While these may not have the glamour factor of active on-board electronics or the broader satellite mission, their performance, reliability, and constancy are vital to satellite design, deployment, and target longevity. As a result, the selection and application of suitable interconnects is an important factor in mission success. They must provide basic functionality while minimizing size and weight, and at the same time, they must meet the unique reliability and ruggedness mandates required for space launch and flight.

Fortunately, due to the 21^st-century need for a relatively high volume of interconnects, space-qualified connectors and cabling are now standard components available from vendors via distributors, a major shift from just a decade or two ago when they were specialized, often custom order items.

This article looks at the requirements of space-qualified connectors and cables and their appropriate selection. It then introduces real-world solutions from Harwin that can help ensure mission success.
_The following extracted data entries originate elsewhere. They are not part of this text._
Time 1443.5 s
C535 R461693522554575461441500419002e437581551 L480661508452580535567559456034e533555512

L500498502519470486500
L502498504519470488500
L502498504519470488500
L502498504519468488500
Cable and connector requirements for space

Once primarily the domain of NASA missions with esoteric spacecraft or communications/navigation satellites, launches of LEO, MEO, GEO satellites have become almost routine events. Some of these launches result in the deployment of a dozen or more satellites, including the small, popular CubeSat units developed at universities, some high schools, and even amateur scientific groups.
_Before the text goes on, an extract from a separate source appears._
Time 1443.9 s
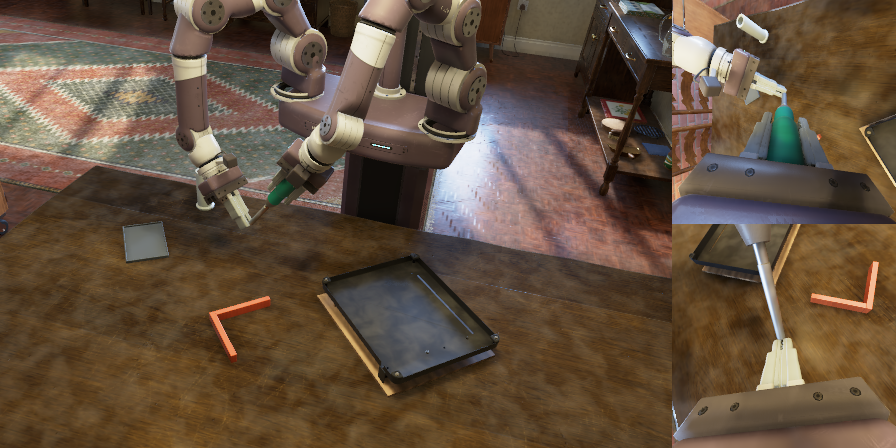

However, space is a harsh environment for electronic components of all types. Potential problem areas include intermittent connections, sub-specification performance, and even outright failure. These problems begin with launch vibration and extend through the cold and vacuum of orbital use and beyond.

These issues place many demands on connector performance as well as constraints on connector design and implementation. They are all united by the broad term of reliability priorities and the impracticality or impossibility of in-flight repair or replacement. Along with size, weight, shock and vibration, other issues include outgassing, residual magnetism, temperature extremes and thermal cycling, cosmic radiation, flashover, and connector orientation:

• Weight and size (volume): A space vehicle and its satellite are severely constrained in both of these factors for fuel efficiency and the fact that every cubic centimeter of volume is precious in a volume-constrained space design.
• Acceleration, vibration, and shock: The harsh launch phase results in tens of gs across a wide range of frequencies. For this reason, space-rated connectors usually specify jackscrews or latching designs whenever possible to ensure a secure connection.
• Outgassing: The heat and vacuum conditions of space increase the rate of outgassing from connectors. Materials such as elastomers and plastics can slowly release volatile organic compounds (VOCs) which were dissolved, trapped, frozen, or absorbed in the material as a gas or vapor. Even epoxy and other routine adhesives can release these VOCs, mandating special adhesives. VOCs can result in contamination that can seriously affect the performance of mission-critical equipment by interfering with delicate instruments and optical surfaces. For a space-rated connector, VOCs are “driven out” of the material by baking the connectors at an elevated temperature in a vacuum sealed oven.
• Residual magnetism: This can interfere with the performance of nearby circuits and subsystems, causing misleading readings from precision sensors. Minimizing this may require the use of non-magnetic materials where possible, such as copper alloys.
• Temperature range: The extended range for space-rated connectors is usually -65⁰C to +150⁰C. However, thermal cycling is also a concern: repeated stresses which result from such cycling can induce microcracks and eventually fatigue fractures. Some satellites are designed to rotate to even out their average temperature between sun-facing and sun-shaded sides. This is an inadequate solution for larger satellites as the surface and subsurface can still be subject to significant thermal cycling compared to its deeper insides. In small satellites, such as CubeSats, nearly all components are relatively close to the surface.
• Cosmic radiation: This increases as the operating altitude of the satellite goes higher and the Earth’s protective atmosphere thins. The effects of this unavoidable radiation are similar in some ways to the effects of electromagnetic interference (EMI). While the metal enclosure of the spacecraft will provide some level of protection, it may be necessary to include additional shielding on circuit boards or cables that are susceptible to radiations impact.
• Flashover: This is a continuous electric discharge of high current from a conductor to the nearest metal surface. Flashover will occur at different voltage values depending on the density of the air molecules with the vacuum of space as the extreme case, so connectors must have a voltage rating suitable for the altitude.
• Physical considerations: The orientation of the connector and its cable is critical. Satellites are obviously densely packed, and the popular but tiny CubeSats are taking this density to a new level (Figure 1). A single CubeSat unit (U) is standardized at 10 × 10 × 10 centimeters (cm), and a complete CubeSat satellite can be 1U, 2U, 3U, 6U, or 12U in size.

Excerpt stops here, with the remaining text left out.